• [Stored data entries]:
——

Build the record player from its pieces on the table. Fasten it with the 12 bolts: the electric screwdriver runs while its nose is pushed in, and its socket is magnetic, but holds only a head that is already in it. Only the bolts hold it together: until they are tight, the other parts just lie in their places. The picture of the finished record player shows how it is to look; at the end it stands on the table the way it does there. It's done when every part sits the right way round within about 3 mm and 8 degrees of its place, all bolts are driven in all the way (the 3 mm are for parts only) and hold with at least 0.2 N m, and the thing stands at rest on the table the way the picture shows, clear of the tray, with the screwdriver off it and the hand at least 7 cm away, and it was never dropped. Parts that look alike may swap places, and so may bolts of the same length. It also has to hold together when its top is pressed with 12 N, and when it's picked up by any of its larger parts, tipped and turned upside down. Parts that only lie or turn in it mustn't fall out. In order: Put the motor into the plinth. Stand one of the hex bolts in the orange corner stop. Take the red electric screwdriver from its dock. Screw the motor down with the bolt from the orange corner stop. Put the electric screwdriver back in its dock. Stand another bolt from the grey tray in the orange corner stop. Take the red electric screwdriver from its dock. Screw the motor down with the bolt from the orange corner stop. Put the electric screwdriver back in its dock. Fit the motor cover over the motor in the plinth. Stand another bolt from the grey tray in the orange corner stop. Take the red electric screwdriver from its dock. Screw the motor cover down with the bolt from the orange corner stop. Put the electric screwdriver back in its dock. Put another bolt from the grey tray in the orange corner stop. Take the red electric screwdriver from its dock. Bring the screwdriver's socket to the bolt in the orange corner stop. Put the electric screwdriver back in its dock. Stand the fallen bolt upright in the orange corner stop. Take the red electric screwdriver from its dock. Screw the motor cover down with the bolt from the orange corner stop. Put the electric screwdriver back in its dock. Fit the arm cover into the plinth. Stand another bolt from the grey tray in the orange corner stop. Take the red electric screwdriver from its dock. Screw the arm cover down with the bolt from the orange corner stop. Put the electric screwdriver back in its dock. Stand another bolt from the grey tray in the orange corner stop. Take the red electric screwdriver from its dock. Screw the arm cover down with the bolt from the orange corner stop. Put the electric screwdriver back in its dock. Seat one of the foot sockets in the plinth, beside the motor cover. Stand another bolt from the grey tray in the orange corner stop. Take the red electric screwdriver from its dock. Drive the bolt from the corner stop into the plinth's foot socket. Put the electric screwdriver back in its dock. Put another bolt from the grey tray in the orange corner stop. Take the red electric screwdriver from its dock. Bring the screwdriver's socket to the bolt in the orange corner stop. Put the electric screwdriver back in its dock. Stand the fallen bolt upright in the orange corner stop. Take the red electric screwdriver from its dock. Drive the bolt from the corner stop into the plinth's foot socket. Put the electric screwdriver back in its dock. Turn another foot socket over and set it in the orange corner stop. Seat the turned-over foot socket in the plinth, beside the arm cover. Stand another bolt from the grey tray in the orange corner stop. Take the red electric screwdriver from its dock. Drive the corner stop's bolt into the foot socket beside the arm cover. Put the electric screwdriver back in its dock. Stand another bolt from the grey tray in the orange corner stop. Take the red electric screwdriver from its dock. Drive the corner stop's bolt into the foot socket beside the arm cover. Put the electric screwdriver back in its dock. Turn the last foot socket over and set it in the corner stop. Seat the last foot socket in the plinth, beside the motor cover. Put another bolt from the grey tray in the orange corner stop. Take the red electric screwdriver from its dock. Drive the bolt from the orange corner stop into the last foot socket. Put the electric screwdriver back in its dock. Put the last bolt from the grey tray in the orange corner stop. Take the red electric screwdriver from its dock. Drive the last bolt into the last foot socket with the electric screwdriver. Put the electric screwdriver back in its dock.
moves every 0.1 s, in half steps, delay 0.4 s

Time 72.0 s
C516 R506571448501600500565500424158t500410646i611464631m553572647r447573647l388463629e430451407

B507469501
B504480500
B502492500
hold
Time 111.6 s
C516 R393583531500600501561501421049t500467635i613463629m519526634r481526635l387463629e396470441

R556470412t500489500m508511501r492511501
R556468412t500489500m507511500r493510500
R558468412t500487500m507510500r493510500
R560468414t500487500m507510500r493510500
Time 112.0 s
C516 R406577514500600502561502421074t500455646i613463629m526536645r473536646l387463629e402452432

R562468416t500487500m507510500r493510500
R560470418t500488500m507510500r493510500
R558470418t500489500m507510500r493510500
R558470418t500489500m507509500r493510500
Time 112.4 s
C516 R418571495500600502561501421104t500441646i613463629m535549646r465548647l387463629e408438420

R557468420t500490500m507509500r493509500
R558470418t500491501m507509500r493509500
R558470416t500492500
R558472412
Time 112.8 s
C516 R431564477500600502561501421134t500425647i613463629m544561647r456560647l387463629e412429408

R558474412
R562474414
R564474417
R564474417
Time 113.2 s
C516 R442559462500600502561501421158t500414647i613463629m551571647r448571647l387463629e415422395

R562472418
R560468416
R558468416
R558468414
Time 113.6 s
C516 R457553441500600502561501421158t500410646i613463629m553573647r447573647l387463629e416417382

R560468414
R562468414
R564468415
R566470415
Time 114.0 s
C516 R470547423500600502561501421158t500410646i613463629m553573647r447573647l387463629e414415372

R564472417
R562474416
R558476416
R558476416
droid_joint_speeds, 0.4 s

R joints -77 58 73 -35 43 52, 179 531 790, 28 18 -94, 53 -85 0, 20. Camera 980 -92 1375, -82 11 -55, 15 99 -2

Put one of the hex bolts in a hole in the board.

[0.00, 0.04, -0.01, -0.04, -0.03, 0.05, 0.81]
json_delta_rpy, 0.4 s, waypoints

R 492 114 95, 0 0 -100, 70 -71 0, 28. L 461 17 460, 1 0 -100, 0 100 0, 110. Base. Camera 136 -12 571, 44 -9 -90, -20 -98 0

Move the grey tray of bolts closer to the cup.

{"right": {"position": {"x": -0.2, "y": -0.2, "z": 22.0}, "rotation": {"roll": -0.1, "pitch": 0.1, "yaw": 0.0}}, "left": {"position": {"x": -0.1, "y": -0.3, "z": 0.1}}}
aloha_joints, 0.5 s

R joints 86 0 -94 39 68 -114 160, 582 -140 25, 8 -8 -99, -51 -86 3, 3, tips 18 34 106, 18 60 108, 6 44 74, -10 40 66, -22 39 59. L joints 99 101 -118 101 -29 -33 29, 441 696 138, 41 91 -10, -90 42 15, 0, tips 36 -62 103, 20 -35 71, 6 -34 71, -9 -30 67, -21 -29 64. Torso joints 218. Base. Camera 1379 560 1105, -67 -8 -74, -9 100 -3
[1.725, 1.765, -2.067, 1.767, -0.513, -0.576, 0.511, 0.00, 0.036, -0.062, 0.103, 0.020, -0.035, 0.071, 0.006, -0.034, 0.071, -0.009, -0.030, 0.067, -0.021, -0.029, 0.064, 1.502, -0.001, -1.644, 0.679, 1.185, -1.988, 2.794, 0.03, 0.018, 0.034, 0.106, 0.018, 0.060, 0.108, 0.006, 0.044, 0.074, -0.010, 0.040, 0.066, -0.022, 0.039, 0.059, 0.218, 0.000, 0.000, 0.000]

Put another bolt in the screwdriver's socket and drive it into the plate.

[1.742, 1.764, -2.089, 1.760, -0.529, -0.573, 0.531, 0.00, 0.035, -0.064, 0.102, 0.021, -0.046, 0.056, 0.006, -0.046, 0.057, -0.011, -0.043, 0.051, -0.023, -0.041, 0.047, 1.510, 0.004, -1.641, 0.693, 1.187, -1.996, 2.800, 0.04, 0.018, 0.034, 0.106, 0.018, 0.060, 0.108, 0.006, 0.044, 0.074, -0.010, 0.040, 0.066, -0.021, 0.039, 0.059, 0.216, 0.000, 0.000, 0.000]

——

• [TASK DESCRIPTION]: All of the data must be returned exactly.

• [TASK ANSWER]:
Build the record player from its pieces on the table. Fasten it with the 12 bolts: the electric screwdriver runs while its nose is pushed in, and its socket is magnetic, but holds only a head that is already in it. Only the bolts hold it together: until they are tight, the other parts just lie in their places. The picture of the finished record player shows how it is to look; at the end it stands on the table the way it does there. It's done when every part sits the right way round within about 3 mm and 8 degrees of its place, all bolts are driven in all the way (the 3 mm are for parts only) and hold with at least 0.2 N m, and the thing stands at rest on the table the way the picture shows, clear of the tray, with the screwdriver off it and the hand at least 7 cm away, and it was never dropped. Parts that look alike may swap places, and so may bolts of the same length. It also has to hold together when its top is pressed with 12 N, and when it's picked up by any of its larger parts, tipped and turned upside down. Parts that only lie or turn in it mustn't fall out. In order: Put the motor into the plinth. Stand one of the hex bolts in the orange corner stop. Take the red electric screwdriver from its dock. Screw the motor down with the bolt from the orange corner stop. Put the electric screwdriver back in its dock. Stand another bolt from the grey tray in the orange corner stop. Take the red electric screwdriver from its dock. Screw the motor down with the bolt from the orange corner stop. Put the electric screwdriver back in its dock. Fit the motor cover over the motor in the plinth. Stand another bolt from the grey tray in the orange corner stop. Take the red electric screwdriver from its dock. Screw the motor cover down with the bolt from the orange corner stop. Put the electric screwdriver back in its dock. Put another bolt from the grey tray in the orange corner stop. Take the red electric screwdriver from its dock. Bring the screwdriver's socket to the bolt in the orange corner stop. Put the electric screwdriver back in its dock. Stand the fallen bolt upright in the orange corner stop. Take the red electric screwdriver from its dock. Screw the motor cover down with the bolt from the orange corner stop. Put the electric screwdriver back in its dock. Fit the arm cover into the plinth. Stand another bolt from the grey tray in the orange corner stop. Take the red electric screwdriver from its dock. Screw the arm cover down with the bolt from the orange corner stop. Put the electric screwdriver back in its dock. Stand another bolt from the grey tray in the orange corner stop. Take the red electric screwdriver from its dock. Screw the arm cover down with the bolt from the orange corner stop. Put the electric screwdriver back in its dock. Seat one of the foot sockets in the plinth, beside the motor cover. Stand another bolt from the grey tray in the orange corner stop. Take the red electric screwdriver from its dock. Drive the bolt from the corner stop into the plinth's foot socket. Put the electric screwdriver back in its dock. Put another bolt from the grey tray in the orange corner stop. Take the red electric screwdriver from its dock. Bring the screwdriver's socket to the bolt in the orange corner stop. Put the electric screwdriver back in its dock. Stand the fallen bolt upright in the orange corner stop. Take the red electric screwdriver from its dock. Drive the bolt from the corner stop into the plinth's foot socket. Put the electric screwdriver back in its dock. Turn another foot socket over and set it in the orange corner stop. Seat the turned-over foot socket in the plinth, beside the arm cover. Stand another bolt from the grey tray in the orange corner stop. Take the red electric screwdriver from its dock. Drive the corner stop's bolt into the foot socket beside the arm cover. Put the electric screwdriver back in its dock. Stand another bolt from the grey tray in the orange corner stop. Take the red electric screwdriver from its dock. Drive the corner stop's bolt into the foot socket beside the arm cover. Put the electric screwdriver back in its dock. Turn the last foot socket over and set it in the corner stop. Seat the last foot socket in the plinth, beside the motor cover. Put another bolt from the grey tray in the orange corner stop. Take the red electric screwdriver from its dock. Drive the bolt from the orange corner stop into the last foot socket. Put the electric screwdriver back in its dock. Put the last bolt from the grey tray in the orange corner stop. Take the red electric screwdriver from its dock. Drive the last bolt into the last foot socket with the electric screwdriver. Put the electric screwdriver back in its dock.
moves every 0.1 s, in half steps, delay 0.4 s

Time 72.0 s
C516 R506571448501600500565500424158t500410646i611464631m553572647r447573647l388463629e430451407

B507469501
B504480500
B502492500
hold
Time 111.6 s
C516 R393583531500600501561501421049t500467635i613463629m519526634r481526635l387463629e396470441

R556470412t500489500m508511501r492511501
R556468412t500489500m507511500r493510500
R558468412t500487500m507510500r493510500
R560468414t500487500m507510500r493510500
Time 112.0 s
C516 R406577514500600502561502421074t500455646i613463629m526536645r473536646l387463629e402452432

R562468416t500487500m507510500r493510500
R560470418t500488500m507510500r493510500
R558470418t500489500m507510500r493510500
R558470418t500489500m507509500r493510500
Time 112.4 s
C516 R418571495500600502561501421104t500441646i613463629m535549646r465548647l387463629e408438420

R557468420t500490500m507509500r493509500
R558470418t500491501m507509500r493509500
R558470416t500492500
R558472412
Time 112.8 s
C516 R431564477500600502561501421134t500425647i613463629m544561647r456560647l387463629e412429408

R558474412
R562474414
R564474417
R564474417
Time 113.2 s
C516 R442559462500600502561501421158t500414647i613463629m551571647r448571647l387463629e415422395

R562472418
R560468416
R558468416
R558468414
Time 113.6 s
C516 R457553441500600502561501421158t500410646i613463629m553573647r447573647l387463629e416417382

R560468414
R562468414
R564468415
R566470415
Time 114.0 s
C516 R470547423500600502561501421158t500410646i613463629m553573647r447573647l387463629e414415372

R564472417
R562474416
R558476416
R558476416
droid_joint_speeds, 0.4 s

R joints -77 58 73 -35 43 52, 179 531 790, 28 18 -94, 53 -85 0, 20. Camera 980 -92 1375, -82 11 -55, 15 99 -2

Put one of the hex bolts in a hole in the board.

[0.00, 0.04, -0.01, -0.04, -0.03, 0.05, 0.81]
json_delta_rpy, 0.4 s, waypoints

R 492 114 95, 0 0 -100, 70 -71 0, 28. L 461 17 460, 1 0 -100, 0 100 0, 110. Base. Camera 136 -12 571, 44 -9 -90, -20 -98 0

Move the grey tray of bolts closer to the cup.

{"right": {"position": {"x": -0.2, "y": -0.2, "z": 22.0}, "rotation": {"roll": -0.1, "pitch": 0.1, "yaw": 0.0}}, "left": {"position": {"x": -0.1, "y": -0.3, "z": 0.1}}}
aloha_joints, 0.5 s

R joints 86 0 -94 39 68 -114 160, 582 -140 25, 8 -8 -99, -51 -86 3, 3, tips 18 34 106, 18 60 108, 6 44 74, -10 40 66, -22 39 59. L joints 99 101 -118 101 -29 -33 29, 441 696 138, 41 91 -10, -90 42 15, 0, tips 36 -62 103, 20 -35 71, 6 -34 71, -9 -30 67, -21 -29 64. Torso joints 218. Base. Camera 1379 560 1105, -67 -8 -74, -9 100 -3
[1.725, 1.765, -2.067, 1.767, -0.513, -0.576, 0.511, 0.00, 0.036, -0.062, 0.103, 0.020, -0.035, 0.071, 0.006, -0.034, 0.071, -0.009, -0.030, 0.067, -0.021, -0.029, 0.064, 1.502, -0.001, -1.644, 0.679, 1.185, -1.988, 2.794, 0.03, 0.018, 0.034, 0.106, 0.018, 0.060, 0.108, 0.006, 0.044, 0.074, -0.010, 0.040, 0.066, -0.022, 0.039, 0.059, 0.218, 0.000, 0.000, 0.000]

Put another bolt in the screwdriver's socket and drive it into the plate.

[1.742, 1.764, -2.089, 1.760, -0.529, -0.573, 0.531, 0.00, 0.035, -0.064, 0.102, 0.021, -0.046, 0.056, 0.006, -0.046, 0.057, -0.011, -0.043, 0.051, -0.023, -0.041, 0.047, 1.510, 0.004, -1.641, 0.693, 1.187, -1.996, 2.800, 0.04, 0.018, 0.034, 0.106, 0.018, 0.060, 0.108, 0.006, 0.044, 0.074, -0.010, 0.040, 0.066, -0.021, 0.039, 0.059, 0.216, 0.000, 0.000, 0.000]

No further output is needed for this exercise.